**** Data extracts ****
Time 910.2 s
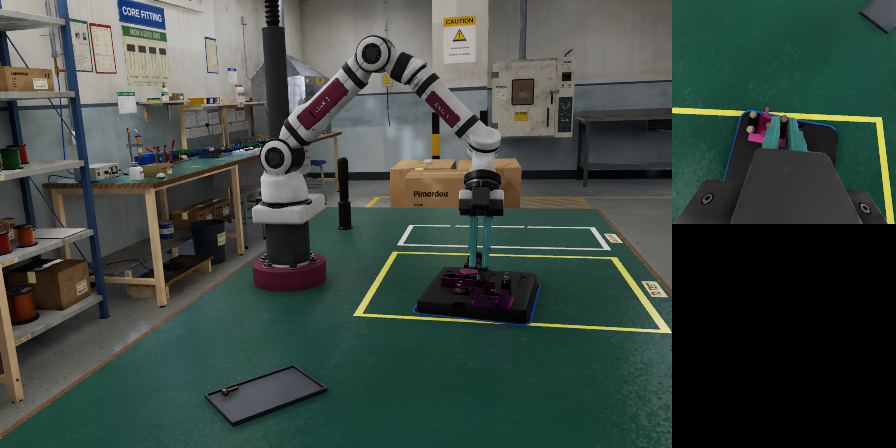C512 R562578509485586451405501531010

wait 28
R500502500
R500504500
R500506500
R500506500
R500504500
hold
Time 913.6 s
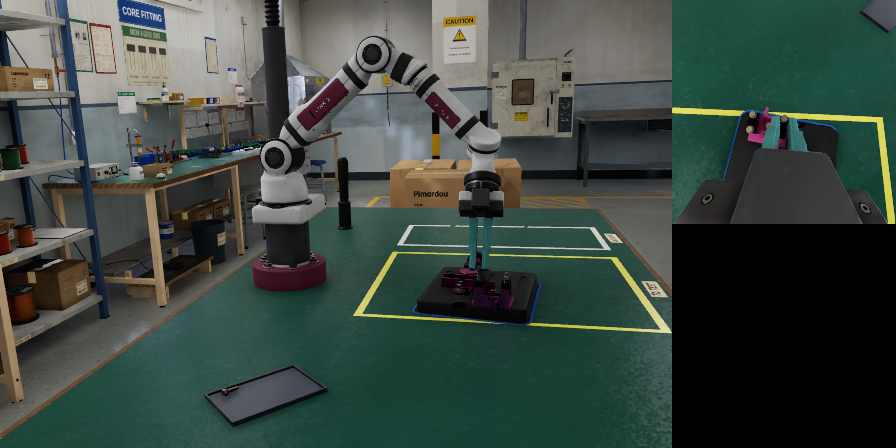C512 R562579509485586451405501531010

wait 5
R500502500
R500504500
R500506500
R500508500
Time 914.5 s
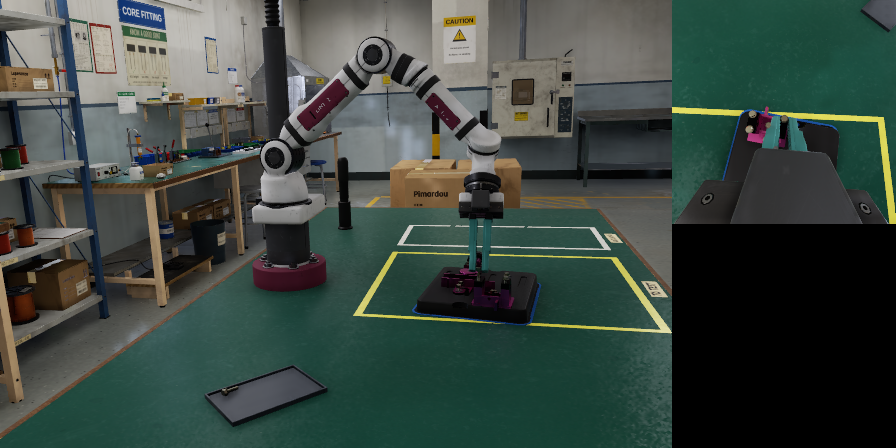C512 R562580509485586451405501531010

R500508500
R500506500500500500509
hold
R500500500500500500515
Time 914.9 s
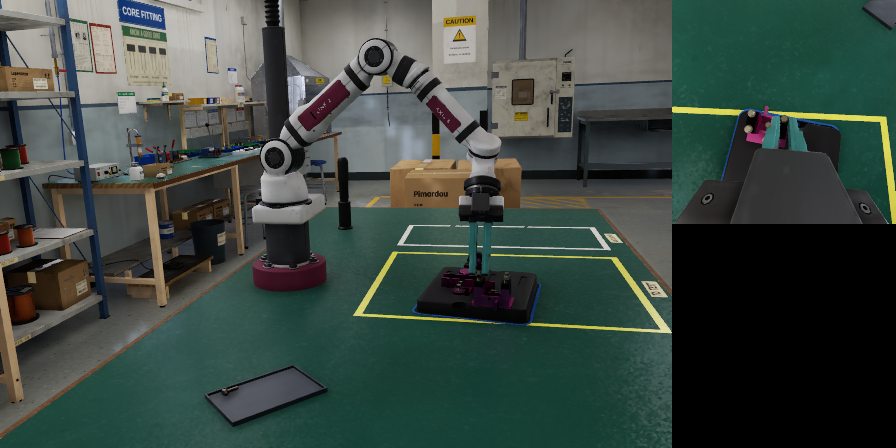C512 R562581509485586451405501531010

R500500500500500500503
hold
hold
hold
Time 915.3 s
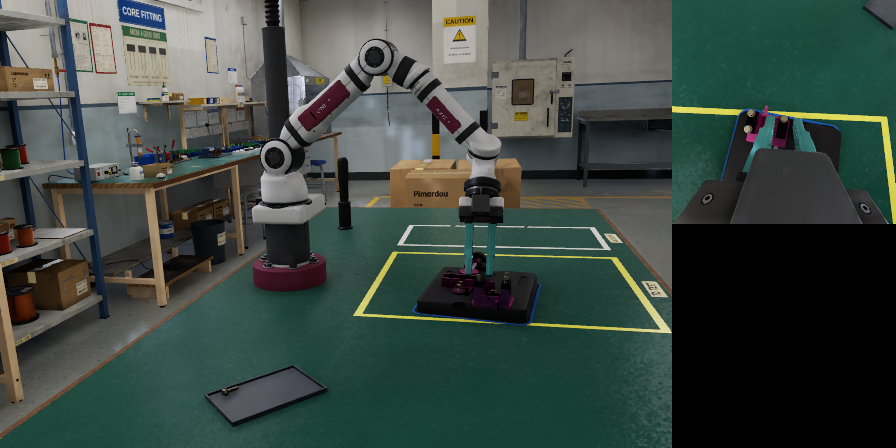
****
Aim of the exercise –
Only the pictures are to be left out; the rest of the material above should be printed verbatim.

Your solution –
Time 910.2 s
C512 R562578509485586451405501531010

wait 28
R500502500
R500504500
R500506500
R500506500
R500504500
hold
Time 913.6 s
C512 R562579509485586451405501531010

wait 5
R500502500
R500504500
R500506500
R500508500
Time 914.5 s
C512 R562580509485586451405501531010

R500508500
R500506500500500500509
hold
R500500500500500500515
Time 914.9 s
C512 R562581509485586451405501531010

R500500500500500500503
hold
hold
hold
Time 915.3 s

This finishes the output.